If you have formalized decision rules that describe the behaviour of goal directed agents, you now have the affordance to check what humans are actually doing. Enter Kahneman and Tversky. Over the course of the 1970’s to 1990’s ,they do many experiments and determine that 1) most people are not optimal goal-directed agents, (i.e. they are “irrational”. Little surprise to anyone, I think), 2) that those with advanced knowledge of “formal rationality” (e.g. statistics, economics, probability theory, game theory, decision theory) also fail to be optimal goal-directed agents (WE’re irrational too), and 3) that humans tend to deviate from ideal behaviour in systematic, predictable ways.

Thus develops the Heuristics and Biases project in psychology, with gives to rise another approach to the project of rationality. If humans are intrinsically and systematically biased, and simply telling a person about the bais doesn’t fix it (as is often the case), then the greater share of rationality training involves coming up with methods to counteract native cognitive bias. We can call this approach to rationality “the debiasing approach.” It inherits many of the formalizations from formal rationality (which do reflect ideal behavior), but the emphasis is on dealing with the actual human mind and correcting it’s faults. The project of rationality involves math, but now it is mostly in the domain of psychology.

This is in large part, the approach to rationality that Eliezer took in the sequences (though the sequences are a philosophical treatise, and his aims went beyond debiasing), and it fairly well characterizes LessWrong.
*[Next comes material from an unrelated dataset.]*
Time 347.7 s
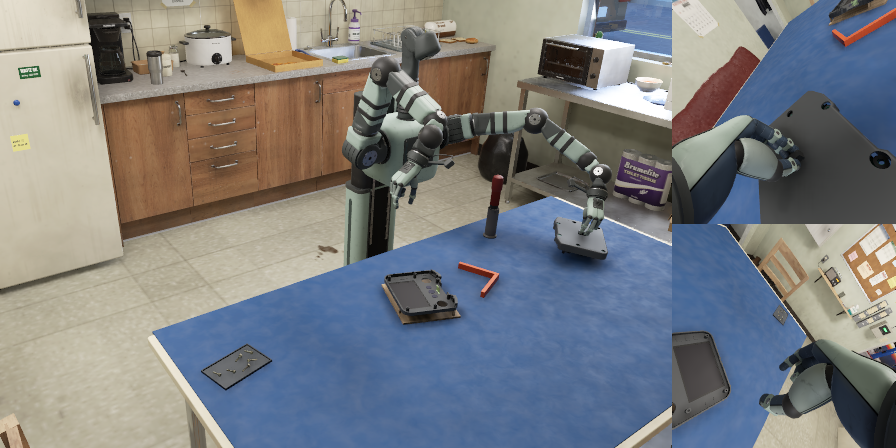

In 2012, CFAR is founded, and initially takes the debiasing approach. But the organization pretty quickly pivots away from that sort of model (you’ll notice that there are no modules in the current workshop of the form “this is the X fallacy/bias and here is the technique that eliminates or mitigates it.”) Developing debiasing protocols proves to be difficult, but there’s a nearby thing which is very useful and and much more tractable. CFAR borrows the System 1 / System 2 framework from heuristics and biases and develops methods to get those facets of the mind to communicate with one another.

For instance, sometimes a person intellectually endorses an action but doesn’t feel emotionally motivated about it. Propagating urges (or aversion factoring) is a technique that facilitates the dialogue between those parts of the mind, such that one (or both) of them updates and they are both on the same page. Similarly, sometimes a part of the mind has information about how likely a project is to succeed, but that data needs to be queried to be useful. The Inner Simulator / Murphyjitsu is a technique that lets the conscious, verbal system query the part of the mind that automatically makes predictions of that sort.

This approach isn’t about mitigating specific biases, but rather propagating information that one already has in one part of his/her mind to other parts of the the cognitive system. We can call this approach the “parts-propagation approach.” It’s about unifying the mind (minding our way style, mostly, but not exclusively) such that all parts of the mind are on the same page and pulling in the same direction, so that we can be more “agenty ducks” (i.e., better approximations of the simplified goal-directed agents of formal rationality, with stable, ordered goals) that can get shit done in the world.

These are three rather different approaches to rationality, and each one entails very different ideas of what the “art of rationality” should look like and what directions research should take. I have thoughts about which of these approaches are most tractable and important, but my goal here is only to clarify some of the confusion about what is meant by “rationality” and why.

Thoughts? Are these categories good ones? Do they carve reality at the joints?